After a child is able to keep his or her head upright, test one new food at a time (here are the best foods to start with), serving it in small amounts every two to five days, Dr. Parikh suggests. Be sure to prep the food in a form that's safe for them to eat—oats, for example, should be thinned and pureed with water or breast milk to make them easy to swallow, Dr. Parikh says.

That said, if your kiddo is considered high risk—meaning they have severe eczema or an already-diagnosed egg or milk allergy—hold off on doing any food introductions by yourself.

"In these instances, you should consult with a board-certified allergist or a knowledgeable pediatrician who will give guidance on how and when to safely introduce the other foods, and will tell you if additional testing may be necessary," Parikh says.

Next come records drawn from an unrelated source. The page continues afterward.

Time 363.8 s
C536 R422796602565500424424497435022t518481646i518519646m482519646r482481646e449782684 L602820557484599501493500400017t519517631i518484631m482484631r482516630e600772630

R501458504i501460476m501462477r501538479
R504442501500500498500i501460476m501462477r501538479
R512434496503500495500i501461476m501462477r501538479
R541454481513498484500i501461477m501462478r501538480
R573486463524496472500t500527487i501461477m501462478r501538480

Allergy Fact #6: Expect a Lot of Trial and Error

There's no perfect age to start testing your child for food allergies—it's more likely you'll book an appointment with the allergist once they begin showing symptoms of a reaction.

But the testing can even be performed on infants, Dr. Parikh says, and it'll either be a skin or blood test (watch Does a Skin Prick Test Hurt?). If the test results are unclear, your allergist may then do an oral food challenge to see if anything triggers a reaction. 

As for intolerances, unfortunately Dr. Parikh says there isn't yet a reliable, validated test, so trial and error is standard. But ruling out allergies is the strong start to helping your child enjoy new foods while staying safe.

This story has been medically reviewed by Stan Cohen, M.D., a pediatric gastroenterologist at the Children's Center for Digestive Health Care in Atlanta and the director of Nutrition4Kids Medical Advisory Board.